Archaeology has proved that ancient Sinae brewed wine, although the winemaking technique and flavor might be completely different from the modern age. Lychee wine has been devised in Canton since at least the Tang Dynasty. The Xuzhoufu lychee wine used to be exclusive for the imperial family in the Qing dynasty.

Lychee wine is a healthy fruit wine made of high-quality fresh lychee as raw material, which is fermented at low temperature after washing, draining, peeling, pitting, and juice extraction. The market prospect is broad. Lychee, as one of the unique fruits in Lingnan, has developed rapidly since the 1990s. The planting area has continued to increase and the lychee yield has continued to increase.

However, due to the short harvest period and unsuitable storage of lychee, farmers growing lychee did not get enough profits when the lychee was harvested, which significantly restricted the development of the lychee industry. Although the country has done a lot of research on the preservation and storage of lychee, and the researchers have come up with some solutions, it is still difficult to expand it on a bigger scale due to high costs.
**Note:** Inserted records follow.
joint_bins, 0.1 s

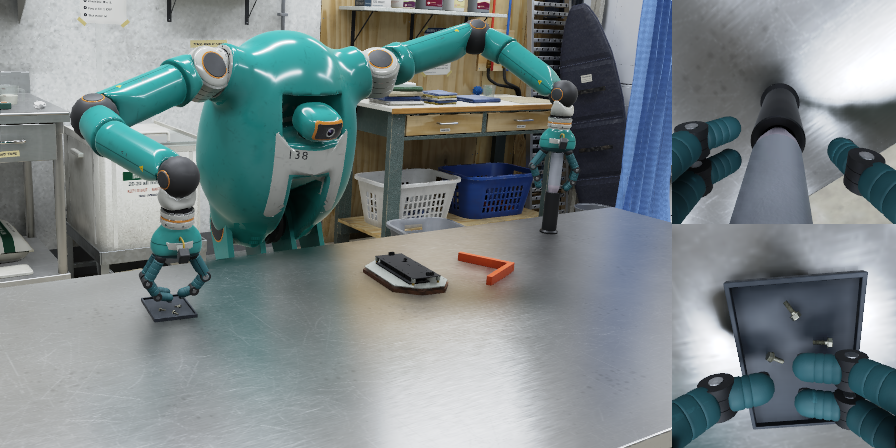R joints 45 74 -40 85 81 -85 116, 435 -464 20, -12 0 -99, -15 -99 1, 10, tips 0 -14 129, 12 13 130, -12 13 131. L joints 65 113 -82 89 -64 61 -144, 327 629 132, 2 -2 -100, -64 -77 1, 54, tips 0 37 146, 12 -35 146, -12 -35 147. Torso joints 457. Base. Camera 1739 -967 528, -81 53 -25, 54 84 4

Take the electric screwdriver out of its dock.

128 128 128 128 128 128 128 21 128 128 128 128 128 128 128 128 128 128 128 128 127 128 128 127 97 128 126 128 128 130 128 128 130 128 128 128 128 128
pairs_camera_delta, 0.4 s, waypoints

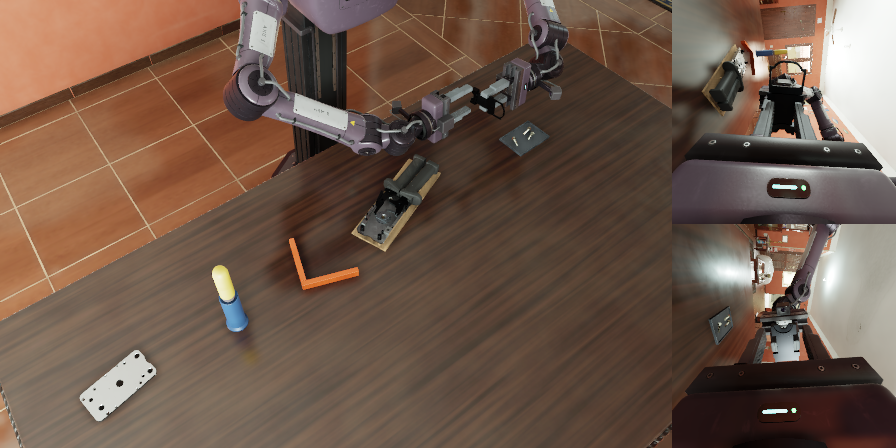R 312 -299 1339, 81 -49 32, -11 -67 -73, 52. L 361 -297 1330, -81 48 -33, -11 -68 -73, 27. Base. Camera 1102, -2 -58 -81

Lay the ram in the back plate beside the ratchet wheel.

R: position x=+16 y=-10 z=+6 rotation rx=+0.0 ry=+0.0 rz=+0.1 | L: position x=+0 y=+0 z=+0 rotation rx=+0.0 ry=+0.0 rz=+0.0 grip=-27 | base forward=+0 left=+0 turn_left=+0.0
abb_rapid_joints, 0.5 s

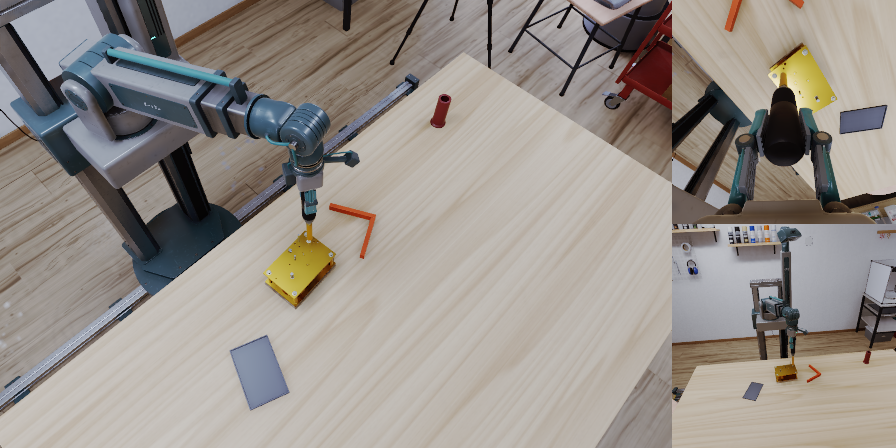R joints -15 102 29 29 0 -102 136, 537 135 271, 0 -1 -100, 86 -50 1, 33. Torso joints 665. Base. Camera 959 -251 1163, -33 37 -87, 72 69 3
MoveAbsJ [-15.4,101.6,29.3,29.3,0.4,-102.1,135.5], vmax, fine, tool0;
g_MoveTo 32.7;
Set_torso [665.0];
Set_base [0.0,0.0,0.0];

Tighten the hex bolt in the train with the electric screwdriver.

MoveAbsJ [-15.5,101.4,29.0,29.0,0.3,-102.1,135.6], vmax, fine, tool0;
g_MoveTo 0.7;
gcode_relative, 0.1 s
Therefore, vigorously producing and developing lychee wine will help solve the problem of first, the short period of time of storage of lychee, and second, the lack of development of the lychee industry. Moreover, lychee wine is comparatively a healthier alcoholic drink and it can meet the needs of people's healthy drinking lifestyle.

== Markets ==
The annual production of fruit wine in the world is about 30 million tons. The annual production of lychee fruit in Guangdong Province is more than 5 million tons. If all the fresh lychees produced in Guangdong are used for winemaking, only 1.5 million tons of lychee wine can be produced. In the domestic market in China, Guangdong ’s annual consumption of fruit wine amounts to 300 thousand tons, but China ’s per capita annual consumption of fruit wine is only 0.2 to 0.3 L, which is a big gap between the world ’s per capita consumption of 6 L.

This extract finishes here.